I spent the week locked inside my house, caring for Ben, my parents bringing us groceries and other necessities, until one day my father looked at me with a dark gaze and said, “She's gone.” I felt like a huge weight had been lifted off of my heart, but there was a depression left from where it had been. Ben felt better so I left him with my folks, saying I needed to run for a bit. My wolf ran to her parents' house, a last ditch attempt to catch her scent again, and he did. His eyes rolled back and he groaned, his entire body shivering in ecstasy. I'd never seen him experience anything like this in all of our years together and a gigantic wave of guilt threatened to knock me over. I'd denied him his mate, his other half. We'd never even seen Samantha's wolf. That was probably why he had distanced himself from me, he was alone and suffering. One of our kind dying after the loss of a mate wasn’t unheard of. I just selfishly assumed that, because my human side loved Hailey and because we’d never marked Samantha, that my wolf would have an easier time of it. Samantha's sister came out to the porch, narrowed her eyes at me, and opened the door for my wolf to pass. He followed his mate's scent to a room on the second floor, curled up on her bed, feeling closer to her than he'd done in years, and we slept through the night for the first time since that night with her . The next morning, Lucas threw a pair of shorts at me and told me to get out quickly, before Sam's father got up. I took the long way home, my head hung in shame.

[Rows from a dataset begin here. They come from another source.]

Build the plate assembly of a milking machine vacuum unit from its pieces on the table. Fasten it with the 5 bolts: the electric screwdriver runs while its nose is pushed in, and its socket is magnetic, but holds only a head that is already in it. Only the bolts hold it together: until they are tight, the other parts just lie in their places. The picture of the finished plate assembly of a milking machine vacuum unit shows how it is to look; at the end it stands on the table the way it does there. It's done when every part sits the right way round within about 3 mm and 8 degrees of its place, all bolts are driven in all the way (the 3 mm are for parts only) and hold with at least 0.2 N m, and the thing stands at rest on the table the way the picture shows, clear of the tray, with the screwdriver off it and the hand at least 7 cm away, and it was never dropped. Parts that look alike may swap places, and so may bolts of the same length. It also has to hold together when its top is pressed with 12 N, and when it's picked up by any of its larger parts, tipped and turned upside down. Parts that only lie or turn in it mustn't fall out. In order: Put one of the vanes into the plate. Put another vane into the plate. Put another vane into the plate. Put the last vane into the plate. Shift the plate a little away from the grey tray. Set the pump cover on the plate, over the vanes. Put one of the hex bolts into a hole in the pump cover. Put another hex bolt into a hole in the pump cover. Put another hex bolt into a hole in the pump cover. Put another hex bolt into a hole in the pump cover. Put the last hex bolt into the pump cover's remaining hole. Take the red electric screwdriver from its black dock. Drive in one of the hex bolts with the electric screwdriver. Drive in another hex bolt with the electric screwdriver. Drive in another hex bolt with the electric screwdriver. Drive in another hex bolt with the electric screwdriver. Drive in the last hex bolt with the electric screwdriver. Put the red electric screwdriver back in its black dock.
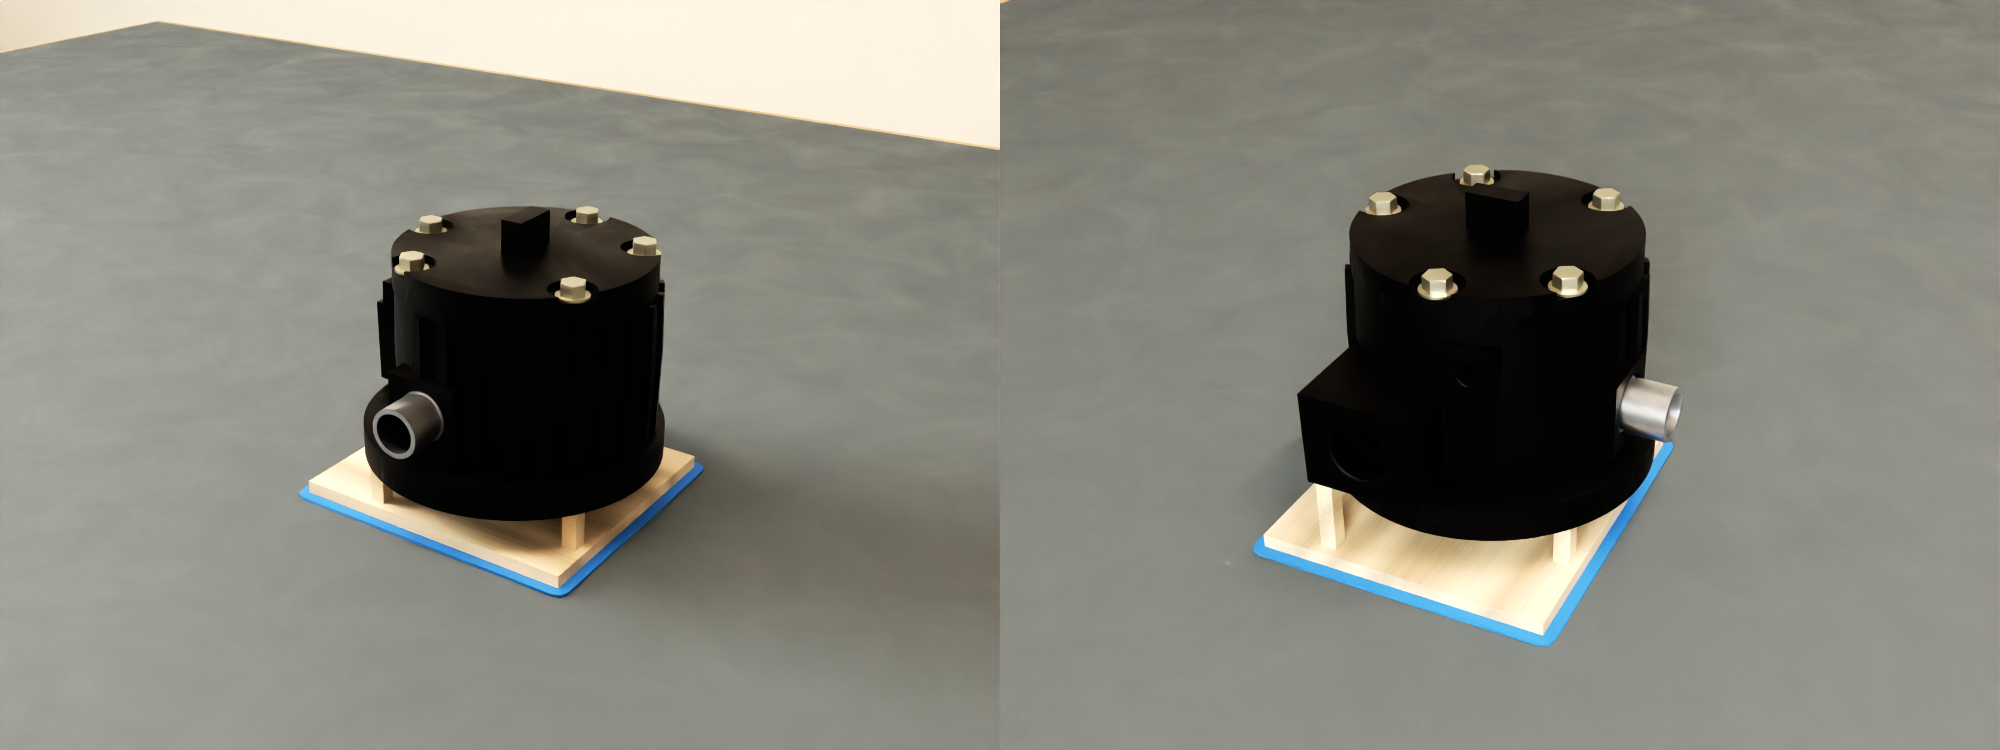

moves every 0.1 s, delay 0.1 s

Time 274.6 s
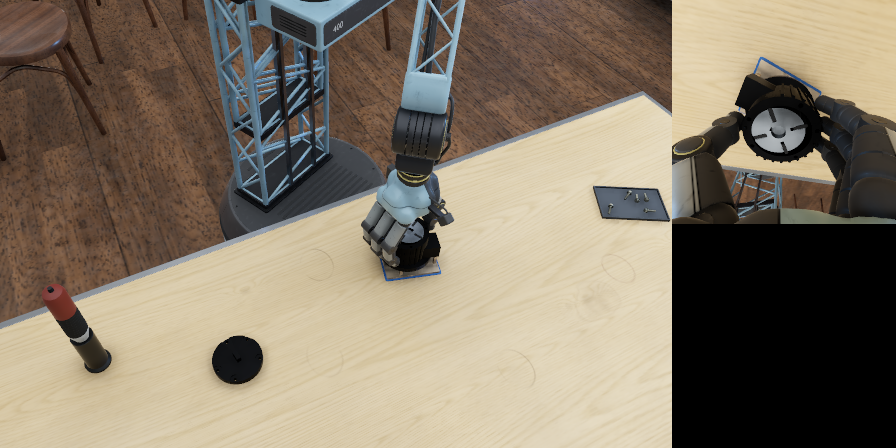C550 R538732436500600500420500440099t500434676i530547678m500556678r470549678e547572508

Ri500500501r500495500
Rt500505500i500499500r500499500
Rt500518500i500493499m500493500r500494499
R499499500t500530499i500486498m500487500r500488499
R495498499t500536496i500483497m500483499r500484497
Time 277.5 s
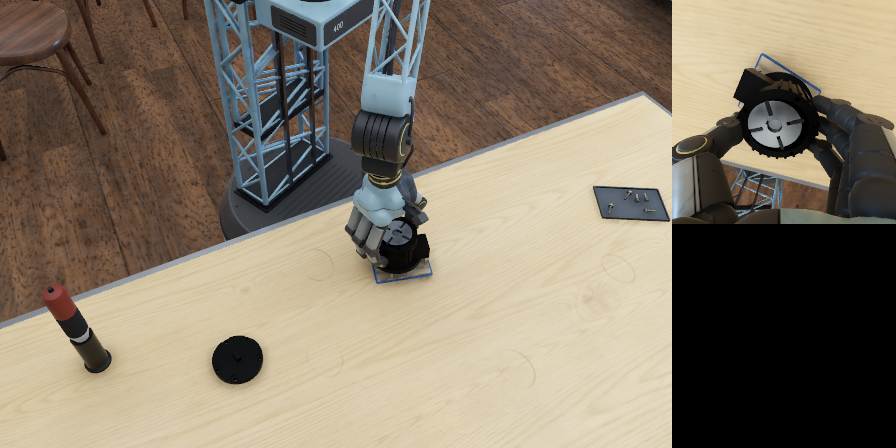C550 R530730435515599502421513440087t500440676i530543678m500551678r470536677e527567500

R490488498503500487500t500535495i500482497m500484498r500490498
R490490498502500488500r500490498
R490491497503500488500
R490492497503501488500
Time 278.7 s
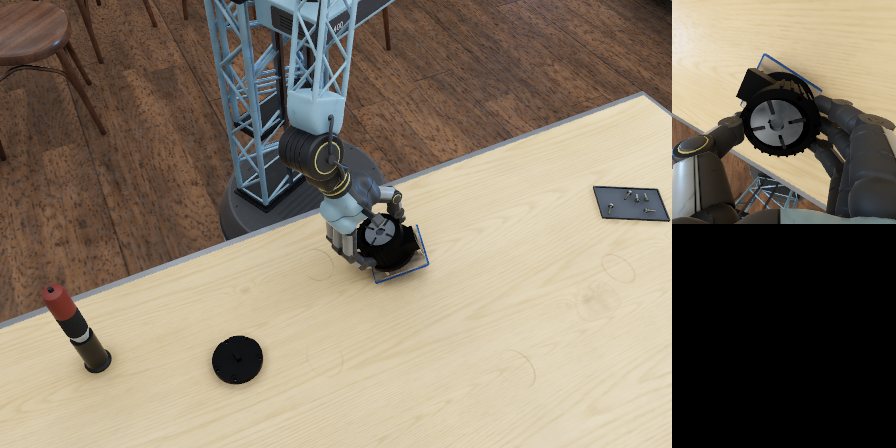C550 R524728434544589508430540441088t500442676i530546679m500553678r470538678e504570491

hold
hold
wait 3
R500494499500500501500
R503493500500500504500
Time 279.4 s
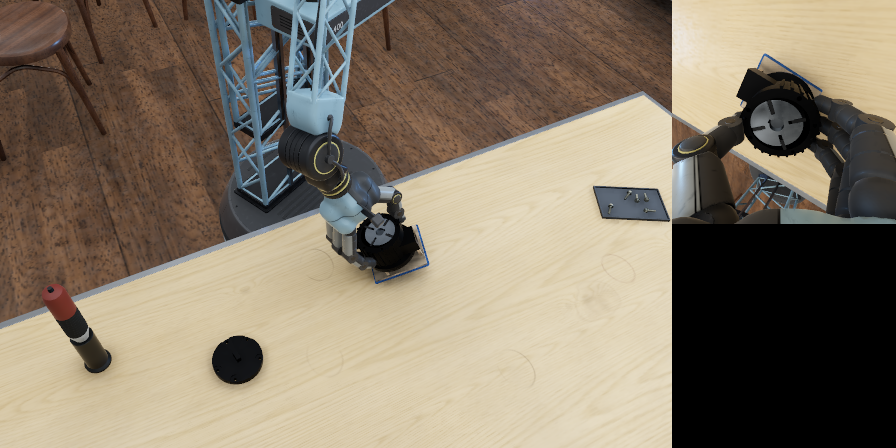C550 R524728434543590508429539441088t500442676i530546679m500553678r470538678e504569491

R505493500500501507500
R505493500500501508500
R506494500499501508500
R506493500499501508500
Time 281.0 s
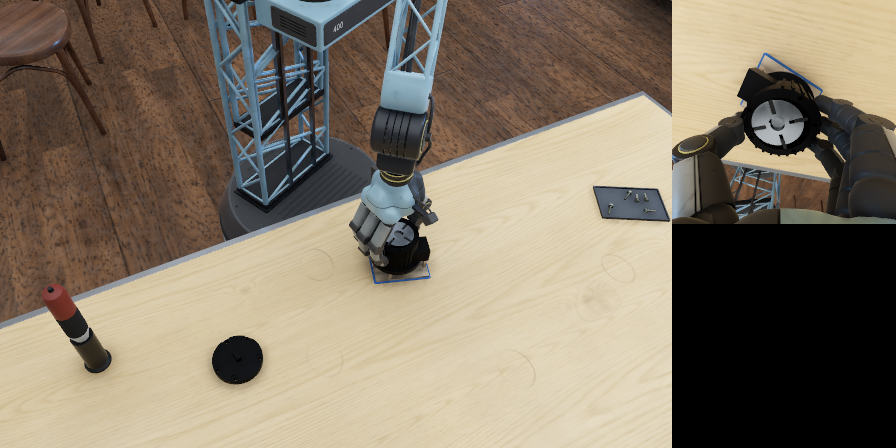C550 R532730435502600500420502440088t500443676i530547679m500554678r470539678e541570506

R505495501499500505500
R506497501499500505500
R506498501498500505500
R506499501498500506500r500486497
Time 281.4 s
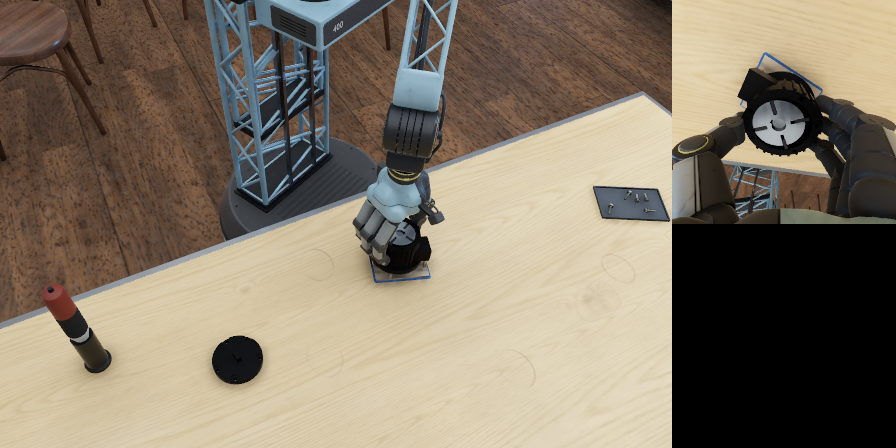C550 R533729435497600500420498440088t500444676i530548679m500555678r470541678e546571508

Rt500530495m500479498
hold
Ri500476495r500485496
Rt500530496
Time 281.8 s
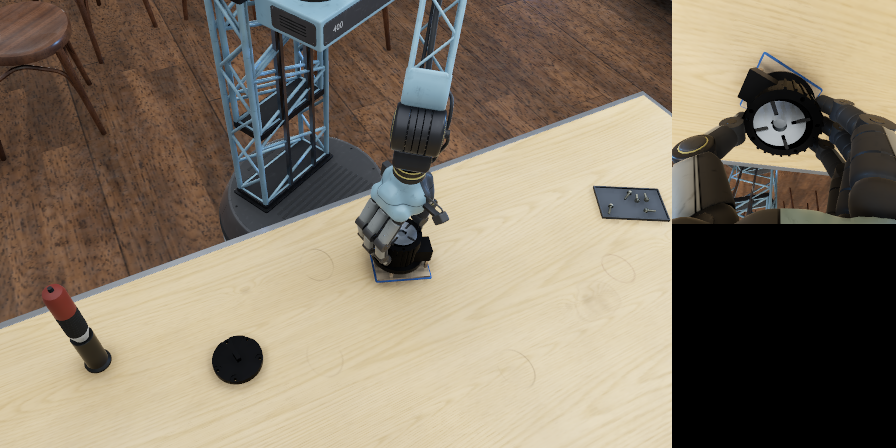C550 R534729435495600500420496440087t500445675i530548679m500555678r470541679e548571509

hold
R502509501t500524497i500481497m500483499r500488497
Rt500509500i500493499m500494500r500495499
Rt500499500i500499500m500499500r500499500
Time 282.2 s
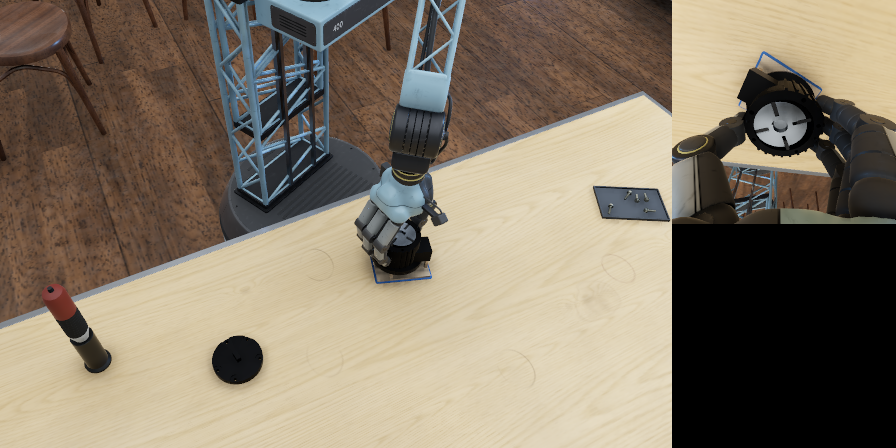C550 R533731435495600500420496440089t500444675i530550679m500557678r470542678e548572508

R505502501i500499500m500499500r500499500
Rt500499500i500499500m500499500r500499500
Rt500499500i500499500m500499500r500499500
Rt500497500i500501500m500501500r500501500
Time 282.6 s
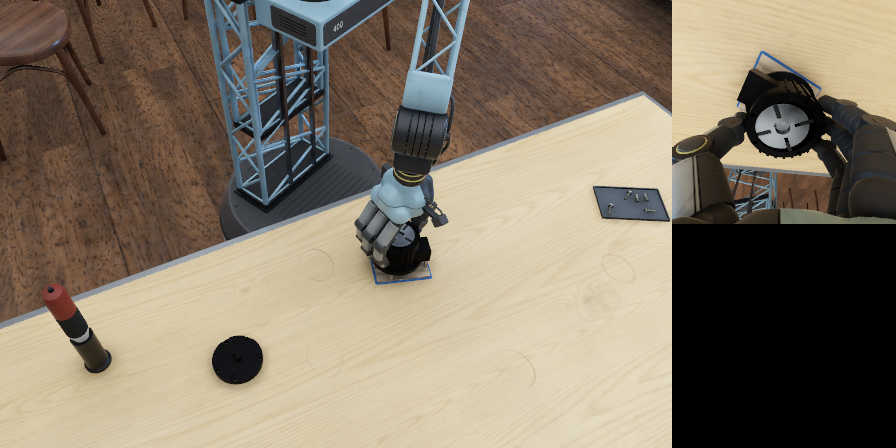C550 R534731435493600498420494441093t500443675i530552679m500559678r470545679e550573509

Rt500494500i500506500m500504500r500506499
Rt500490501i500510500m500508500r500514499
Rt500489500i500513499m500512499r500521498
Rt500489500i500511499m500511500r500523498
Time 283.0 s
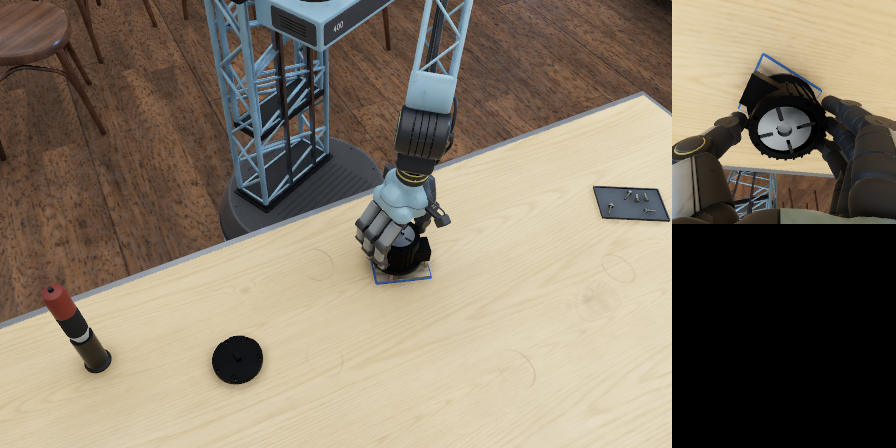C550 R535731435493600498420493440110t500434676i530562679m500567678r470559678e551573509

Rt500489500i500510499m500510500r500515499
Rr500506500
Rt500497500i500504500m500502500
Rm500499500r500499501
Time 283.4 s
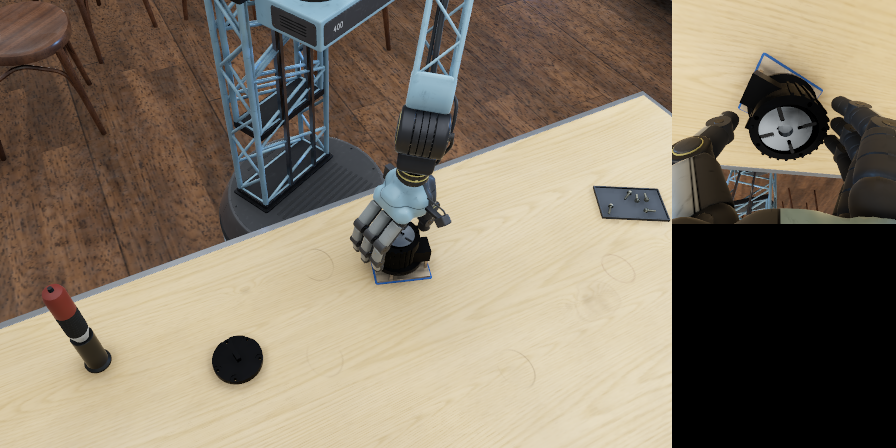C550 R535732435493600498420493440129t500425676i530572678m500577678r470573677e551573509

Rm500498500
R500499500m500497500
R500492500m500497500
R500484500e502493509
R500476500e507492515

I just needed Hailey to get home. I needed to hug her, smell her, be buried inside her. She was insatiable during both pregnancies and often rode me with abandon, which paradoxically caused me to hold back even more than usual. I could never let my claws out with her, could never pound into her with my full strength, especially when she was with pup. At the pack gym, I’d see other males walking around shirtless, sporting bloody scratches on their backs that persisted for days despite shifter healing. Some of them would talk in the locker room as they smirked at each other, saying “you know how females get” or “my mate was in heat last week”. They never looked at me or taunted me directly, but I still felt as if they are mocking me. In the human world, being with Hailey made others look at me with envy, and if I was being honest, I’d enjoyed it. Here, no one envied me. Quite the opposite, they pitied me. Not because she was human, but because she wasn’t my mate. I tried not to look at other wolves' marks. Most of the males here had experienced both – being with their mate, sexually, and with others (often humans) before that, so they undoubtedly had knowledge of something that I could only guess at – nothing could measure up to being with your mate. But I was more human than animal, and sex wasn’t the only thing in a relationship. I loved Hailey and I was happy with her. I really was.